Coraz bardziej żałowała, że tu przyszła. Świadome rozdrapywanie ran nijak jej pomagało, a w głowie jedynie lekko szumiało od porcji wina. Z odrobiną grymasu pomyślała, że z chęcią upiłaby się do granicy przytomności, gdyby nie towarzystwo kobiet i resztki godności. Nie wypadało damie nadużywać alkoholu, nie publicznie. 

W domu byłaby chociaż trochę wolna. Ale co z tego domu zostało? Nienawidziła tych zimnych ścian, bo przypominały o czasie, gdy nie znała mieszkania w brooklyńskiej kamienicy. Nienawidziła swojego domu, bo jej domem nazywała... 

Jej domem był James. 

Zagryzła wargę. Chyba za mocno, posmak krwi zmieszał się z pozostałością wina na języku, ale ledwie zmarszczyła brwi. Zamiast tego, wbijała wzrok w zmanierowany blat stolika, pragnąc jakoś oderwać się od tej... obrzydliwie sztucznej rzeczywistości. 

—... był szarmancki, odprowadził mnie do domu. 

Wyłapywała pojedyncze słowa, niezbyt chętna, żeby składać to w całość. Domówiła sobie alkoholu, nie bacząc na krzywe, pełne dezaprobaty spojrzenia koleżanek. Kelner postawił przed nią szklankę whiskey z lodem i, gdyby się przyjrzała, dostrzegłaby pogardę również na jego twarzy. Zdusiła papieros w popielniczce, dociskając bardziej niż to konieczne. 

Zignorowała. 

—... chyba spotkamy się jeszcze.
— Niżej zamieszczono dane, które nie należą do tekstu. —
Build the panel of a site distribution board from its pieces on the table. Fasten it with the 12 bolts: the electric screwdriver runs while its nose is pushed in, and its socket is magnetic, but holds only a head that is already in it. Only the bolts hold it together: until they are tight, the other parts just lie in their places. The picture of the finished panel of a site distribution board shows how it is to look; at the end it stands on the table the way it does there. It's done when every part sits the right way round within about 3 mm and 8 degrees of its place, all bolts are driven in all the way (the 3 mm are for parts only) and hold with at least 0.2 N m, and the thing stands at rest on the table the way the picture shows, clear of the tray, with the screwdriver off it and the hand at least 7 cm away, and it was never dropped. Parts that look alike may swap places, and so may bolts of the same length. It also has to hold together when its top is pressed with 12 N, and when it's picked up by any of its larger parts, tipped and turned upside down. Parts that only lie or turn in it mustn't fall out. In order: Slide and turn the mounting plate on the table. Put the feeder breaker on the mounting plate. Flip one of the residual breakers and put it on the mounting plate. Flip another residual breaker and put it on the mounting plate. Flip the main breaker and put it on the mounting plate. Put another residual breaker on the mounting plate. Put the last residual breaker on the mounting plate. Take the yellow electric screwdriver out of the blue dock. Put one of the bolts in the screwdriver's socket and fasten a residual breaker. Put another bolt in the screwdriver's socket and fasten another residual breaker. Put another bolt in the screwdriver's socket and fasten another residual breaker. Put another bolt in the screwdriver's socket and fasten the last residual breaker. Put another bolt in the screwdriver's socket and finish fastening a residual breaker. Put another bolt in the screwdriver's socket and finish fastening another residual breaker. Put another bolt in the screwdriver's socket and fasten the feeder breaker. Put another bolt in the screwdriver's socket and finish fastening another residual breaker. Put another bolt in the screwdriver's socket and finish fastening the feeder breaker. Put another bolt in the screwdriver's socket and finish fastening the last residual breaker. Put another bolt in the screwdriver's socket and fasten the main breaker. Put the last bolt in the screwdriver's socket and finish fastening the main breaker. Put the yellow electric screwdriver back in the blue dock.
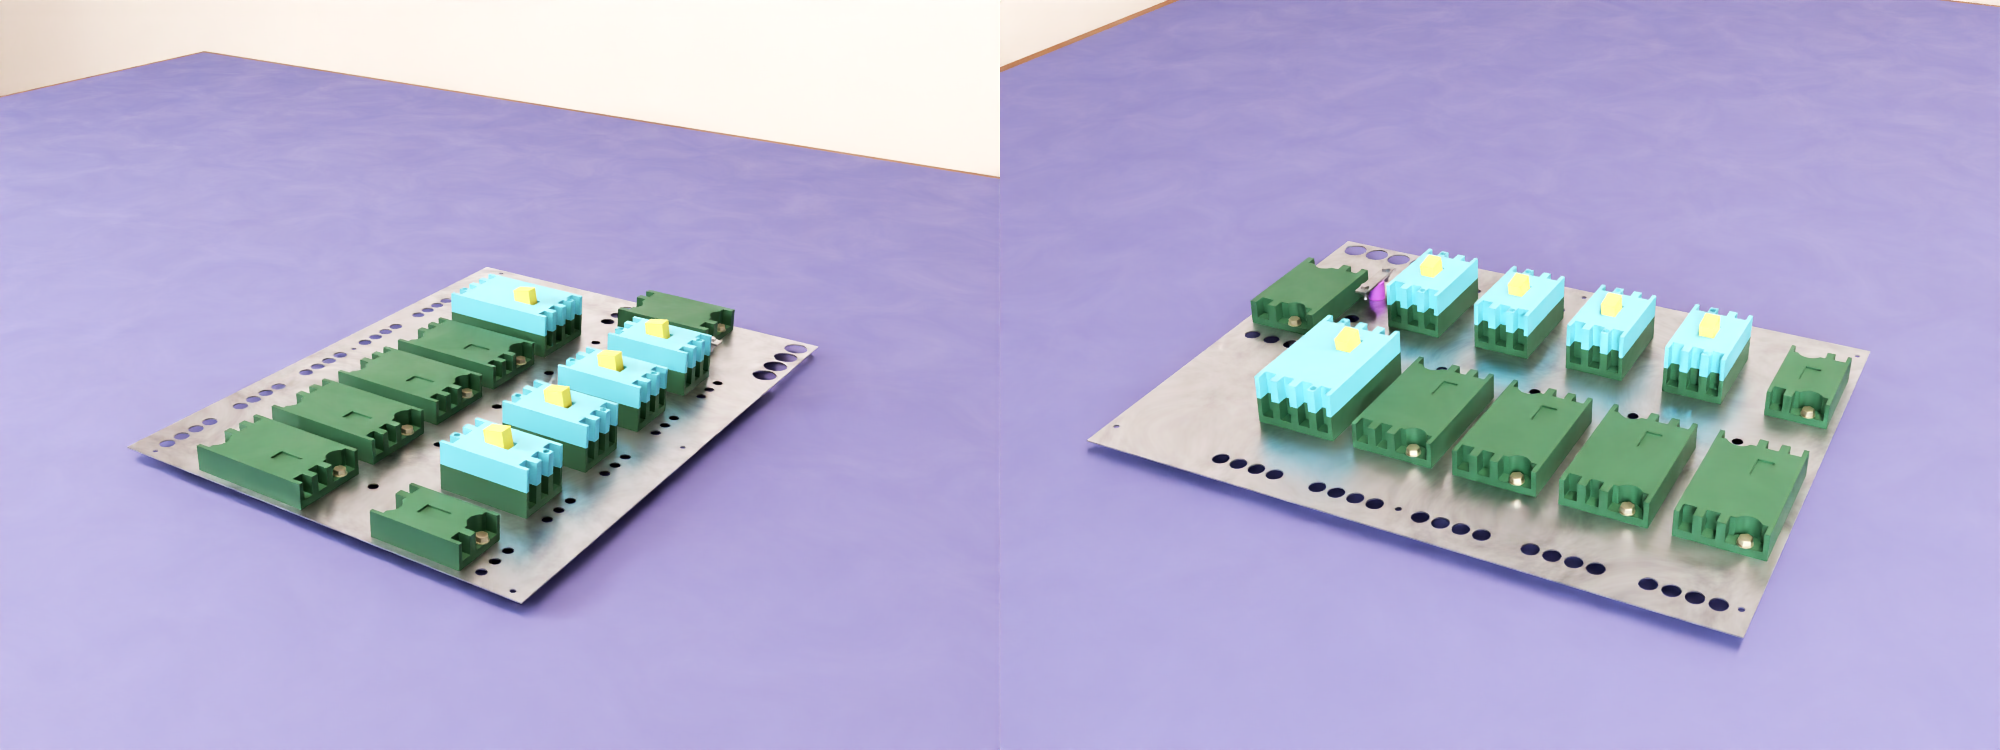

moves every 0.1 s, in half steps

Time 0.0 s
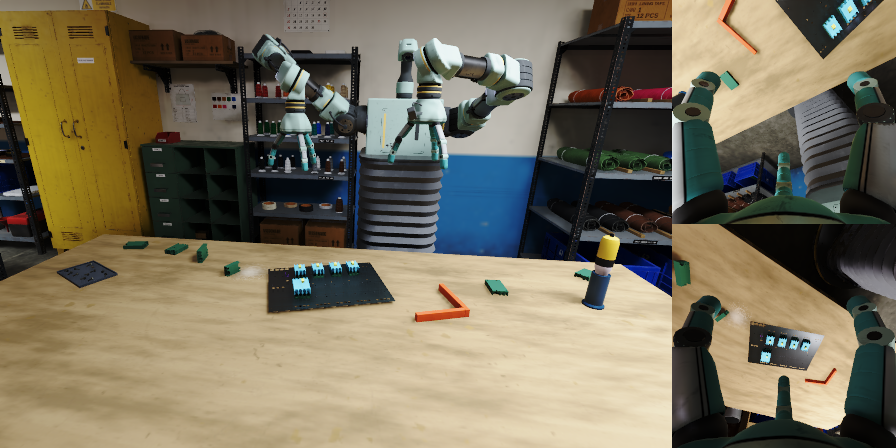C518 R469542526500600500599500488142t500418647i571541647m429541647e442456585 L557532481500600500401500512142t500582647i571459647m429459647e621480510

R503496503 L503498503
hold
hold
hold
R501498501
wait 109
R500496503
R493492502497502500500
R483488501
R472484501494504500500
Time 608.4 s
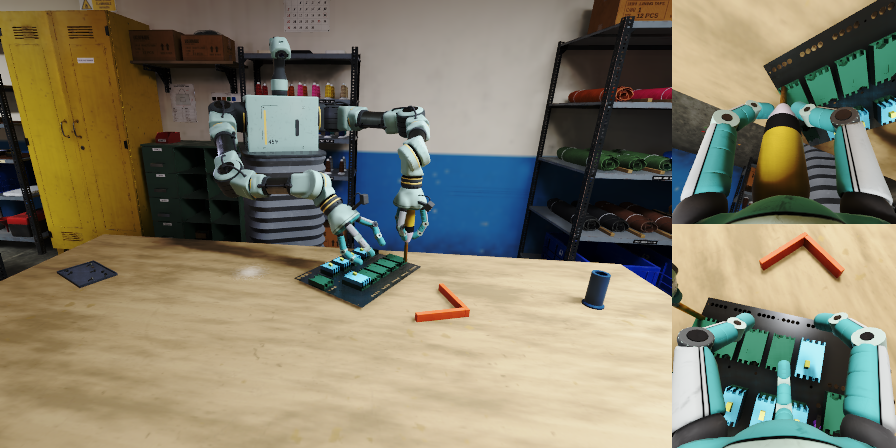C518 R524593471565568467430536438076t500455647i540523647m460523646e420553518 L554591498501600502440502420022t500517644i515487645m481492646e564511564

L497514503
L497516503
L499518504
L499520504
To naprawdę miły mężczyzna. 

Upiła łyk. Wyobraziła sobie, jak grdyka Jamesa poruszała się miarowo wraz z tym ruchem. Zastanawiała się, czy lubił ten smak, czy wybierał go z przyzwyczajenia. 

—... pracuje w fabryce, ale ma bardzo delikatne dłonie. 
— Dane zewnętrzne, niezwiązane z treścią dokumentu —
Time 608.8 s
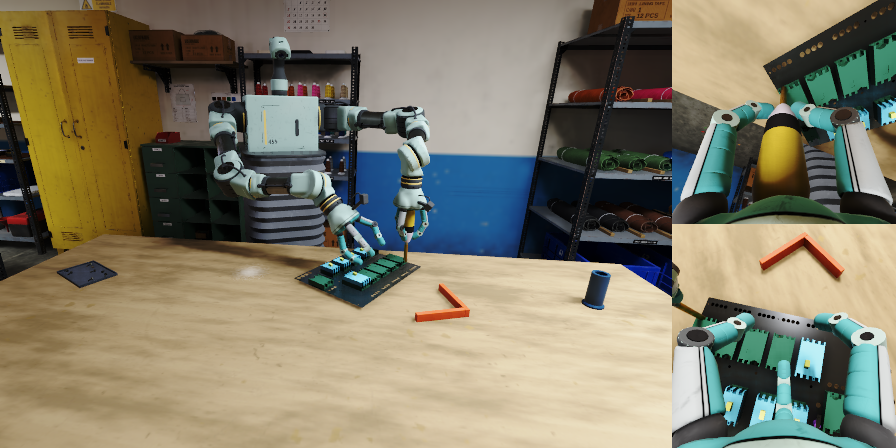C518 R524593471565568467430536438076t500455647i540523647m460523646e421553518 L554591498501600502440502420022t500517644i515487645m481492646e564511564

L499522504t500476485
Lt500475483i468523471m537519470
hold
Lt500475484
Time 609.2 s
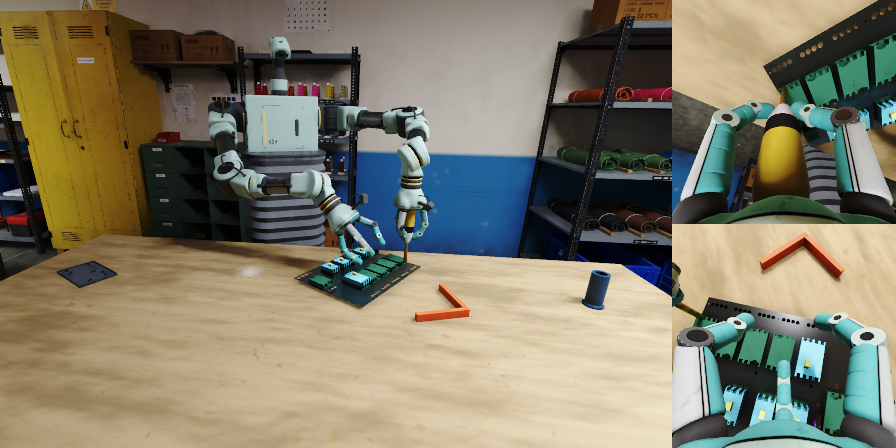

Dłonie Jamesa w jej własnych, oplatające nadgarstek, obejmujące policzek. Śledzące krzywizny ciała, sunące po obojczykach, mostku, piersiach, żebrach. Trzymające biodra, czule, acz pewnie. Bezpieczne dłonie, w które został wciśnięty karabin. 
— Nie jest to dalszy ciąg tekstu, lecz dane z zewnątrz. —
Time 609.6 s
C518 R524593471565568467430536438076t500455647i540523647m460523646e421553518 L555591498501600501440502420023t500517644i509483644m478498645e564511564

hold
Zamrugała, Zagryzła wnętrze policzka. 

—... jego usta smakowały papierosami. Tylko na początku, później zapomniałam. 

Otępiała i przez moment myślała, że zamilknie już na wieczność, dopóki spomiędzy spierzchniętych warg nie wydobyła ledwie słyszalnego szeptu. Zacisnęła pięści. Tłumiła w sobie łzy, bo te kobiety nie zasługiwały, żeby je zobaczyć. Nikt na to nie zasługiwał. Nawet ona sama. Tylko on. 

Ale jego nie było. 

— Zamknij się. 

Cały bar chyba ucichł. Lottie i Dolores przerwały rozmowę, lokując swoje spojrzenia na przygarbionej sylwetce Natashy. Zmarszczyły idealne brwi, otworzyły muśnięte szminką usta w zdziwieniu. Chyba nie dosłyszały. Nie szkodzi. Z chęcią powtórzyła te słowa. 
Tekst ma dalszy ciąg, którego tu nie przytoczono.